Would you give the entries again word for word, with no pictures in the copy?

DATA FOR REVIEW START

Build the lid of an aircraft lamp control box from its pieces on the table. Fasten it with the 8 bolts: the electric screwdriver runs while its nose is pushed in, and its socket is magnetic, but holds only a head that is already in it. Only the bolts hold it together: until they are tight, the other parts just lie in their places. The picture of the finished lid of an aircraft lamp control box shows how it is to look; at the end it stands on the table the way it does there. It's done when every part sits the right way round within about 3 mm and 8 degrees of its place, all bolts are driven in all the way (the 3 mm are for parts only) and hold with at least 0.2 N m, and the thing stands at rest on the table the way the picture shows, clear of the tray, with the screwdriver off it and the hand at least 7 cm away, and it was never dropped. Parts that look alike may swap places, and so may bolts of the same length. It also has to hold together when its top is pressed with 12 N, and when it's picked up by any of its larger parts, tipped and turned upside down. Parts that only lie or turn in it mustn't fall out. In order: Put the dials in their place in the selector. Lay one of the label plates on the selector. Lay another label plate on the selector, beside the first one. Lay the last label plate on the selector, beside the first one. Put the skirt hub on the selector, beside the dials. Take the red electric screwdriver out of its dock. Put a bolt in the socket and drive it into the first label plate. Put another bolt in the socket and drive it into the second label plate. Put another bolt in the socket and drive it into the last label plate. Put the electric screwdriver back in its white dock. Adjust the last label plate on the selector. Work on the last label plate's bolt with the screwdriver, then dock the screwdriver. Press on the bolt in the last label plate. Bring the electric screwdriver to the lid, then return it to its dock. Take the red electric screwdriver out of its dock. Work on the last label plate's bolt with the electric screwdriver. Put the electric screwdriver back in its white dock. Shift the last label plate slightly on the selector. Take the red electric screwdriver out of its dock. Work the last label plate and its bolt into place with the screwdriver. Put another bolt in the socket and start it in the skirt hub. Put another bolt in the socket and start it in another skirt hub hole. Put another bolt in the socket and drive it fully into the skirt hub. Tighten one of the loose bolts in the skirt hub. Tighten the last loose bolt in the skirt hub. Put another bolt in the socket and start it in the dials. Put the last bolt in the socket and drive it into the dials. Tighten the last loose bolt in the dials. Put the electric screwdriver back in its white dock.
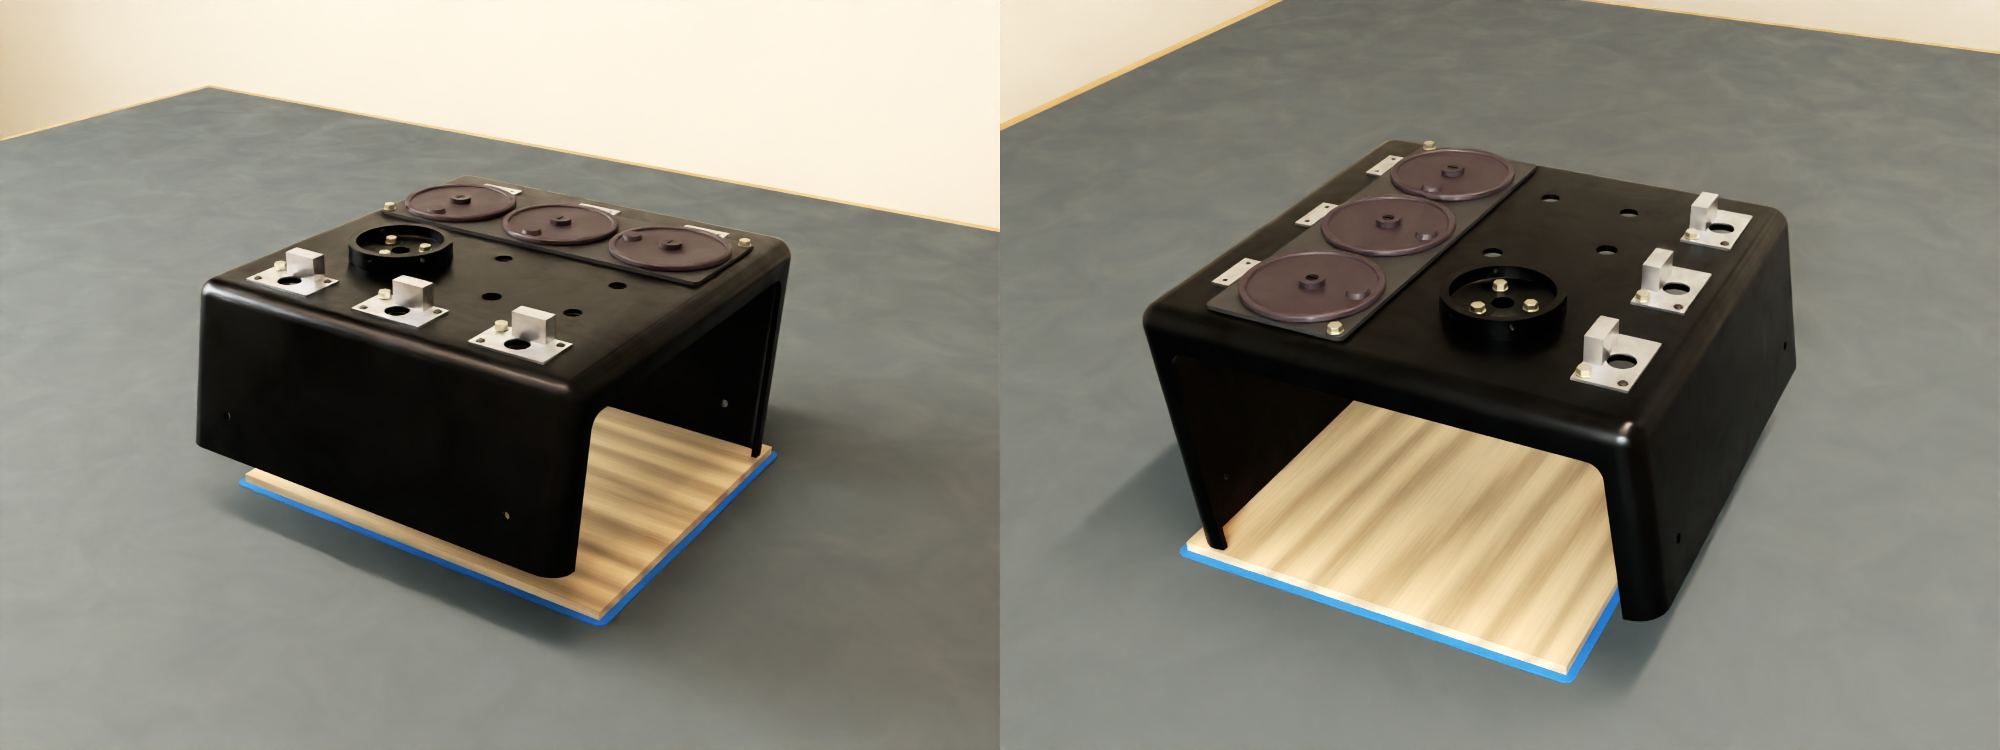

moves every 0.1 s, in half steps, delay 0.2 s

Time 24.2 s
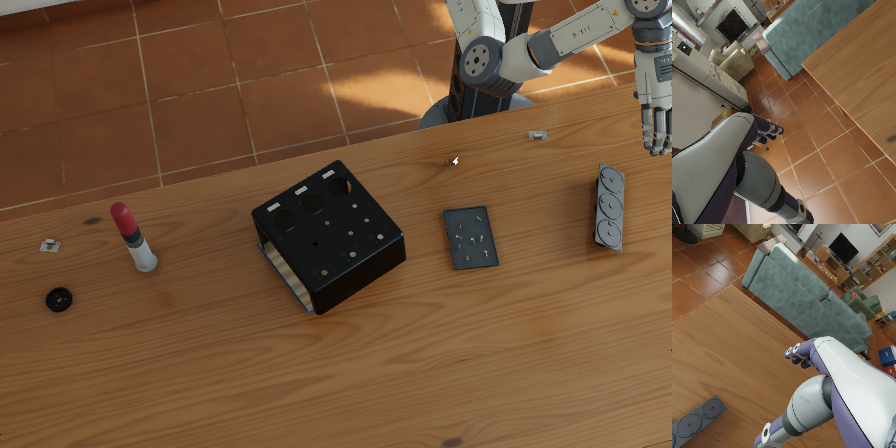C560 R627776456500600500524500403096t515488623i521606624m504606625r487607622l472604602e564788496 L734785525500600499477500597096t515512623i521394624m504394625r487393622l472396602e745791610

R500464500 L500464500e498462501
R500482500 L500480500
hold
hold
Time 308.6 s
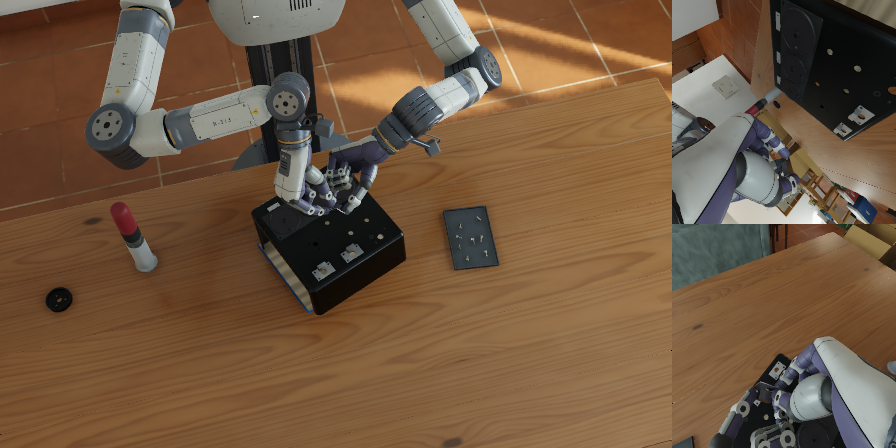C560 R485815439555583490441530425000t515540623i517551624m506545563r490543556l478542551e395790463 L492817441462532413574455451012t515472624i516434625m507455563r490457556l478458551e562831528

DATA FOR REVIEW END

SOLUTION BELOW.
Build the lid of an aircraft lamp control box from its pieces on the table. Fasten it with the 8 bolts: the electric screwdriver runs while its nose is pushed in, and its socket is magnetic, but holds only a head that is already in it. Only the bolts hold it together: until they are tight, the other parts just lie in their places. The picture of the finished lid of an aircraft lamp control box shows how it is to look; at the end it stands on the table the way it does there. It's done when every part sits the right way round within about 3 mm and 8 degrees of its place, all bolts are driven in all the way (the 3 mm are for parts only) and hold with at least 0.2 N m, and the thing stands at rest on the table the way the picture shows, clear of the tray, with the screwdriver off it and the hand at least 7 cm away, and it was never dropped. Parts that look alike may swap places, and so may bolts of the same length. It also has to hold together when its top is pressed with 12 N, and when it's picked up by any of its larger parts, tipped and turned upside down. Parts that only lie or turn in it mustn't fall out. In order: Put the dials in their place in the selector. Lay one of the label plates on the selector. Lay another label plate on the selector, beside the first one. Lay the last label plate on the selector, beside the first one. Put the skirt hub on the selector, beside the dials. Take the red electric screwdriver out of its dock. Put a bolt in the socket and drive it into the first label plate. Put another bolt in the socket and drive it into the second label plate. Put another bolt in the socket and drive it into the last label plate. Put the electric screwdriver back in its white dock. Adjust the last label plate on the selector. Work on the last label plate's bolt with the screwdriver, then dock the screwdriver. Press on the bolt in the last label plate. Bring the electric screwdriver to the lid, then return it to its dock. Take the red electric screwdriver out of its dock. Work on the last label plate's bolt with the electric screwdriver. Put the electric screwdriver back in its white dock. Shift the last label plate slightly on the selector. Take the red electric screwdriver out of its dock. Work the last label plate and its bolt into place with the screwdriver. Put another bolt in the socket and start it in the skirt hub. Put another bolt in the socket and start it in another skirt hub hole. Put another bolt in the socket and drive it fully into the skirt hub. Tighten one of the loose bolts in the skirt hub. Tighten the last loose bolt in the skirt hub. Put another bolt in the socket and start it in the dials. Put the last bolt in the socket and drive it into the dials. Tighten the last loose bolt in the dials. Put the electric screwdriver back in its white dock.

moves every 0.1 s, in half steps, delay 0.2 s

Time 24.2 s
C560 R627776456500600500524500403096t515488623i521606624m504606625r487607622l472604602e564788496 L734785525500600499477500597096t515512623i521394624m504394625r487393622l472396602e745791610

R500464500 L500464500e498462501
R500482500 L500480500
hold
hold
Time 308.6 s
C560 R485815439555583490441530425000t515540623i517551624m506545563r490543556l478542551e395790463 L492817441462532413574455451012t515472624i516434625m507455563r490457556l478458551e562831528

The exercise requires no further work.